SPLISOSM is agnostic to isoform/event structure and will compare all events associated with the same gene. For computational efficiency, we recommend filtering out low-abundance isoforms/events before running SPLISOSM.

Here is an example of Sierra run with bam from SpaceRanger
library(Sierra)
FindPeaks(
  output.file = '${peak_file}', 
  gtf.file = '${gtf_file}', # SpaceRanger gtf file
  bamfile = '${bam_file}', # bam file from SpaceRanger
  junctions.file = '${junc_file}', # junctions bed files extracted using regtools junctions extract
# optional arguments for retainning low-abundance peaks
#   min.jcutoff.prop = 0.0,
#   min.cov.prop = 0.0, 
#   min.peak.prop = 0.0
)

CountPeaks(
  peak.sites.file = '${peak_file}', 
  gtf.file = '${gtf_file}', 
  bamfile = '${bam_file}', 
  whitelist.file = '${whitelist_file}', # barcodes.tsv file from SpaceRanger
  output.dir = '${output_dir}',
)
Here is an example of data preprocessing using scanpy and anndata
import scanpy as sc
import pandas as pd

from splisosm.utils import load_visium_sp_meta

sierra_out_dir = "path/to/sierra/output" # 'output.dir' in CountPeaks
sp_meta_dir = "path/to/visium/spatial/metadata" # 'spatial' directory in 10X Visium data

# load the Sierra outputs as an AnnData object
adata = sc.read(
    f"{sierra_out_dir}/matrix.mtx.gz",
    cache_compression='cache_compression',
).T

# load TREND peak metadata
peaks = pd.read_csv(
    f"{sierra_out_dir}/sitenames.tsv.gz",
    header=None,
    sep="\t",
)
df_var = peaks[0].str.split(':', expand = True)
df_var.columns = ['gene_symbol', 'chr', 'position', 'strand']
df_var.index = peaks[0].values

# load spatial barcode metadata
barcodes = pd.read_csv(f"{sierra_out_dir}/barcodes.tsv.gz", header=None)

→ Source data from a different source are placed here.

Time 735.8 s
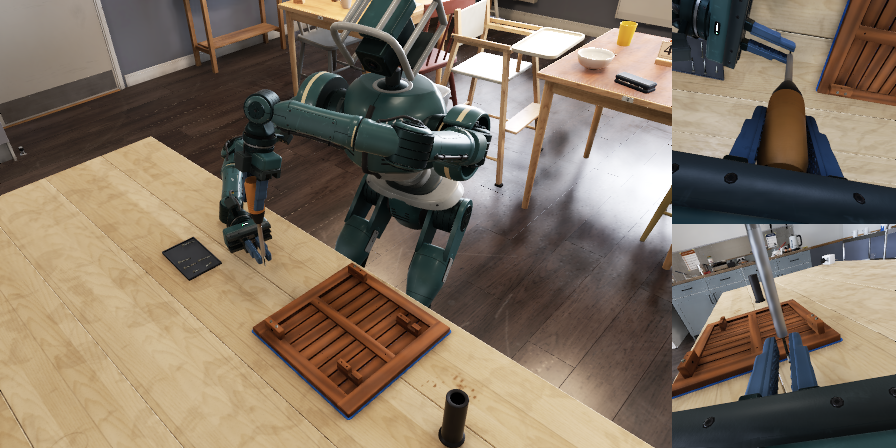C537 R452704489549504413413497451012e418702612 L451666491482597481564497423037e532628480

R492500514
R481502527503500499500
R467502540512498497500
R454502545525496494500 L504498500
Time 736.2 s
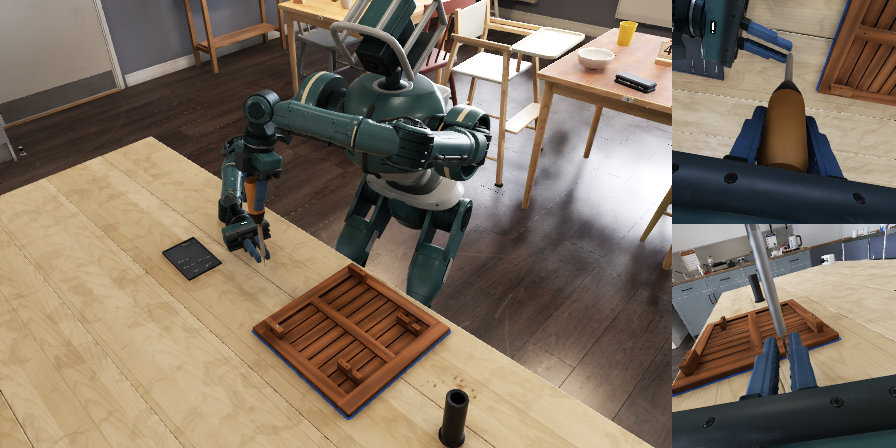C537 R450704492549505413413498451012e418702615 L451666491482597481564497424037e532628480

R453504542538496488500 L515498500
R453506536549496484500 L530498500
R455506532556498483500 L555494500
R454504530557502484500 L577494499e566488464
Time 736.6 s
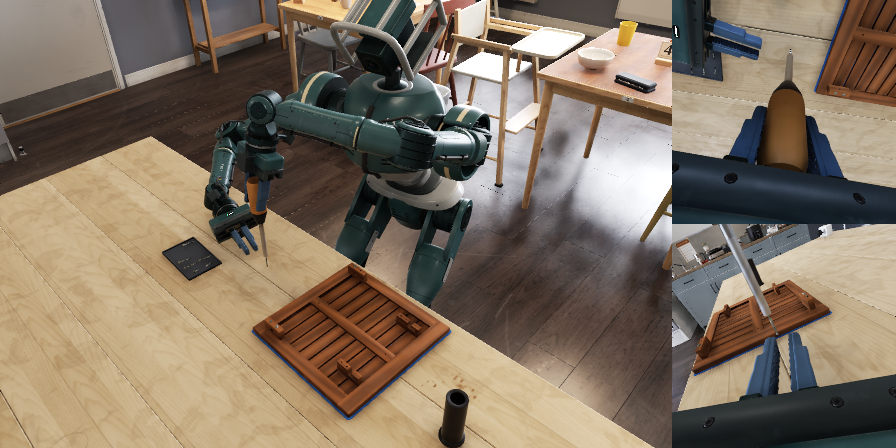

# add metadata to the AnnData object
adata.var_names = peaks[0].values
adata.obs_names = barcodes[0].values
adata.var = df_var
adata.var['gene_id'] = adata.var['gene_symbol']

# load Visium spatial metadata
adata = load_visium_sp_meta(adata, f"{sp_meta_dir}/", library_id='adata_peak')
adata = adata[adata.obs['in_tissue'].astype(bool), :].copy()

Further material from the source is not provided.